Inhibition of electron transfer within a b-cyclodextrin cavity?:
A spectroscopic study

Electron transfer processes are ubiquitous to fundamental chemical and biological transformations.  Electron transfer plays a role in processes as diverse as formation and repair of mutagenic pyrimidine dimers in DNA,^1-3 photosynthesis,^4,5 and photonucleation of atmospheric water vapor.⁶  Particularly compelling are current implications that DNA might participate in long-range electron transfer (DNA as a molecular wire).⁷  Given the importance of electron transfer, I have initiated an investigation on intramolecular electron transfer (charge-transfer) in species that contain both donor and acceptor moieties on the same molecule.  These investigations probe these processes with solution electronic spectroscopy, absorption, fluorescence emission, and Raman spectroscopy.  This experimental work is carried out with instrumentation in the chemistry laser spectroscopy laboratory.  Stilbene derivatives that include these moieties are of particular interest since intramolecular electron transfer through these systems can be coupled to conformational changes.  Important questions to be answered about these systems include the degree of conformational change that may accompany charge redistribution in these systems and along which coordinates these changes may be affected.  Some

conformational coordinates (A in figure below) may promote electron transfer (twisted intramolecular charge‑transfer: TICT) while others may quench these processes (trans-cis isomerization, B in figure below). 

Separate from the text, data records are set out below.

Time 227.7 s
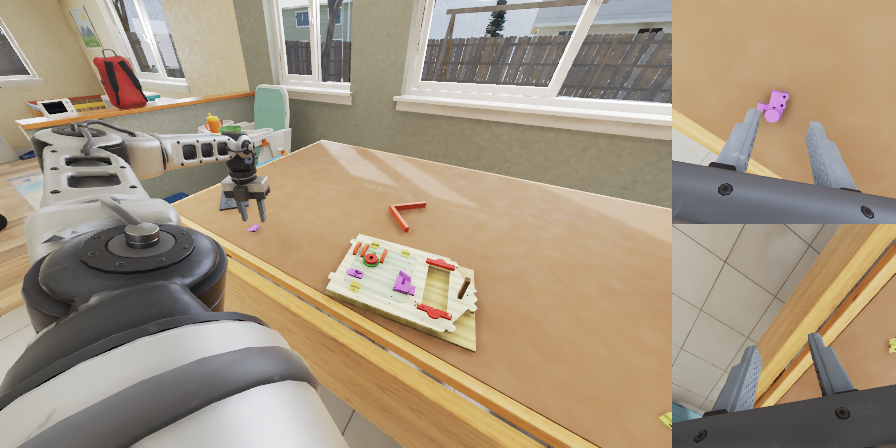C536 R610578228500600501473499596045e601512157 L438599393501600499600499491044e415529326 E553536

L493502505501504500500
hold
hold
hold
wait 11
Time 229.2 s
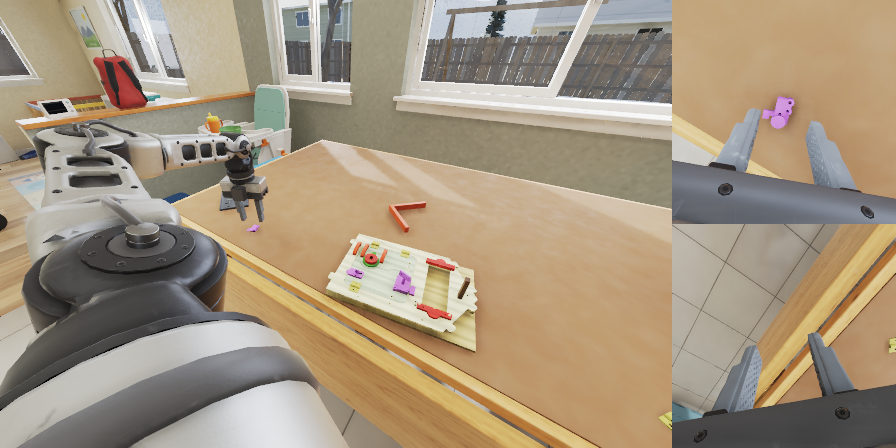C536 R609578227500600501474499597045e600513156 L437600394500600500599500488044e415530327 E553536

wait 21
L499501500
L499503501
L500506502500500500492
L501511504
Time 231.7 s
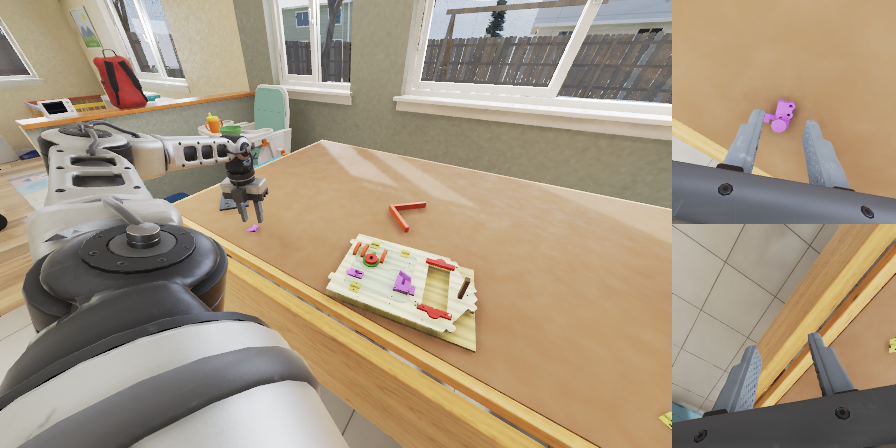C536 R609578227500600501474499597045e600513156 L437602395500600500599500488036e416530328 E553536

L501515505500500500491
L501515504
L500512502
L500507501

Other questions exist as to the role of solvent in stabilizing the charge‑separated state that results from electron transfer.  These effects have been considered in dimethylaminobenzonitrile (DMABN), which exhibits charge‑transfer in solution, and is considered the prototypical case of twisted intramolecular charge‑transfer.⁸  My initial work has focused on two systems, DMABN and dimethylaminonitrostilbene (DMANS), which exhibits electron transfer in polar solvent.  A particularly intriguing initial observation is that when DMABN is in aqueous solution with b-cyclodextrin (10^-3 M) it does not exhibit the signature of electron transfer in contrast to its behavior in aqueous solution alone.  One explanation, which is justified based on the literature, is that DMABN is included in the b-cyclodextrin cavity (~9 Å diameter) as a "guest".  This interaction may inhibit the twisting motion and certainly provides a different local environment for the "guest" which may destabilize the state that results from electron transfer.  This proposal seeks funding to study this intriguing system in detail.^9,10

 

 

 

 

     1.    Barrow, G. M. Physical Chemistry; WCB McGraw-Hill: Boston, 1996.

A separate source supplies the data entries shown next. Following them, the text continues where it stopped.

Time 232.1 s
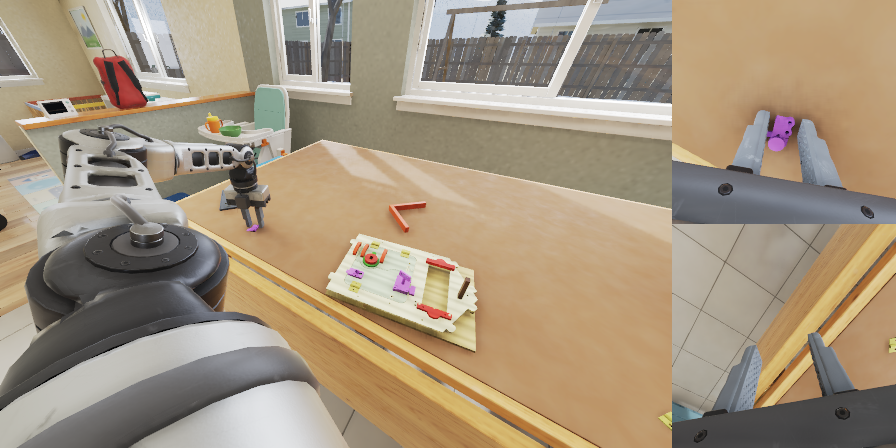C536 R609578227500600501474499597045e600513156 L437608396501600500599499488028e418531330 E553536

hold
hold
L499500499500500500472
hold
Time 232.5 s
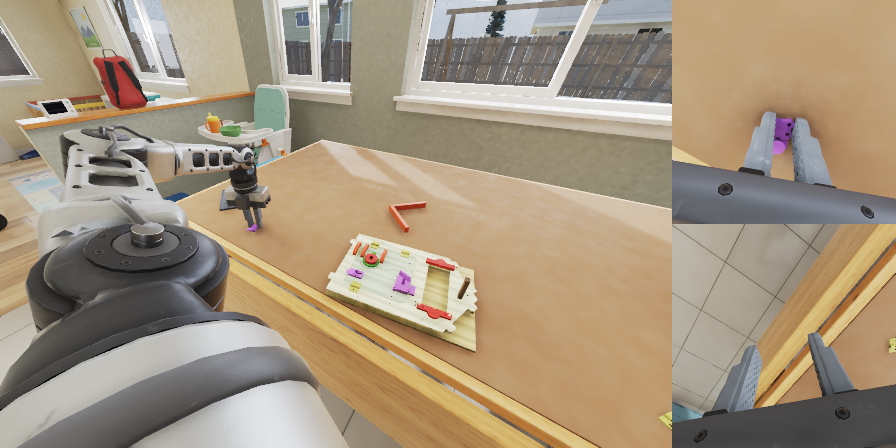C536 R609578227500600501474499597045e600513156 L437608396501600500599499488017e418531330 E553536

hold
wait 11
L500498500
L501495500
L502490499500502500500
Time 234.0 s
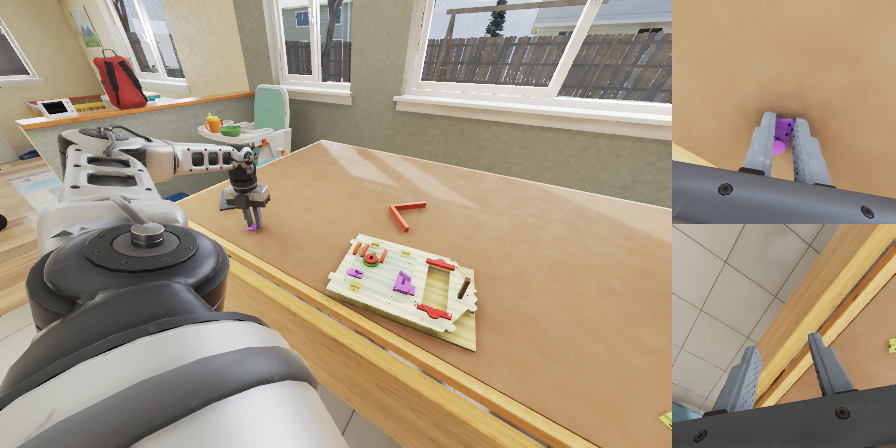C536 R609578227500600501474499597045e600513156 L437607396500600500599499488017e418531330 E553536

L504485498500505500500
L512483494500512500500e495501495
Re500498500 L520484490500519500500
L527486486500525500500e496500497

     2.    Shoemaker, D. P.; Garland, C. W.; Nibler, J. W. Experiments in Physical Chemistry; 6 ed. McGraw-Hill: New York, 1996.

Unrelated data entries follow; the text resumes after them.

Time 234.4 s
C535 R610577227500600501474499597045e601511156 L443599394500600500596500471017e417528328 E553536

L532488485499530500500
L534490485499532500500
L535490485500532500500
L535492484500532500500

     3.    Hollas, J. M. Modern Spectroscopy; 3 ed. John Wiley & Sons: New York, 1996.

     4.    Richard Knochenmuss; Volker Karbach; Claudia Wickleder; Stephan Graf; Samuel Leutwyler Journal of Physical Chemistry A 1998, 102 , 1935-1944.

     5.    Masato Kodaka  Journal of Physical Chemistry A 1998, 102 .

     6.    Bach, A.; Hewel, J.; Leutwyler, S. Journal of Physical Chemistry A 1998, 102 , 10476-10485.

     7.    Ruriko Yoshino ; Kenro Hashimoto; Takuichiro Omi; Shun-ichi Ishiuchi; Masaaki Fujii Journal of Physical Chemistry A 1998, 102  , 6227-6233.

     8.    Lommatzsch, U.; Gerlach, A.; Lahmann, C.; Brutschy, B. Journal of Physical Chemistry A 1998, 102, 6421-6435.

     9.    Changenet, P.; Plaza, P.; Martin, M. M.; Meyer, Y. H. Journal of Physical Chemistry A 1997, 101, 8186-8194.

   10.    Gregoire, G.; Dimicoli, I.; Mons, M.; Dedonder-Lardeux, C.; Jouvet, C.; Martrenchard, S.; Solgadi, D. Journal of Physical Chemistry A 1998, 102, 7896-7902.